I hope that the discussion on this issue leads to a feasible and general solution, similar to how the parallelization was refined through discussions. It‘s important for the future of MDAnalysis.
I don’t have a fully fleshed-out solution yet, but I wonder if it might be possible to implement a “block” analysis approach so it could be processed in chunks of a fixed number of frames, and then the results from each block could be concatenated during
_stream_runat the end.
This is a really clever idea IMO, if the trajectory could be processed in blocks guaranteeing that size == blocksize or size == mod(full_len, blocksize) for the end of the stream , then each can call a full AnalysisBase run and then concatenate the resulting results objects. Is this what you were thinking @yuxuanzhuang? It is similar to the way we approached parallelisation IIRC.
I haven't had time to think this through fully yet, but one initial comment / thought based on @yuxuanzhuang's comment "Instead of modifying AnalysisBase to be streamable, would it be feasible to make IMDReader “AnalysisBase-compatible”?"
I'm not sure if it's in the same spirit, but I am concerned that we are following the path of "let's keep on adding things to AnalysisBase because we can".
It sounds to me like enabling analyses on streams is going to need a lot of analysis-specific work. Is this a fair assessment?
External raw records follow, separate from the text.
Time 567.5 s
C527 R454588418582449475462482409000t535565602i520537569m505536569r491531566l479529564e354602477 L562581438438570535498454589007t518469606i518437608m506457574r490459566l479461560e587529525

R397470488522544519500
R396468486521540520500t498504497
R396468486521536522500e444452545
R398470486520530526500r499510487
If so, is it maybe worth consider if we need either a mixin or a separate subclass to make analyses stream compatible? (rather than adding more to the one base class)
This is a really clever idea IMO, if the trajectory could be processed in blocks guaranteeing that
size == blocksizeorsize == mod(full_len, blocksize)for the end of the stream , then each can call a full AnalysisBase run and then concatenate the resulting results objects. Is this what you were thinking @yuxuanzhuang? It is similar to the way we approached parallelisation IIRC.
Yes, exactly. With such, I think the existing _get_aggregator for parallel analysis should just be the right tool for concatenation so no extra function will be needed for that.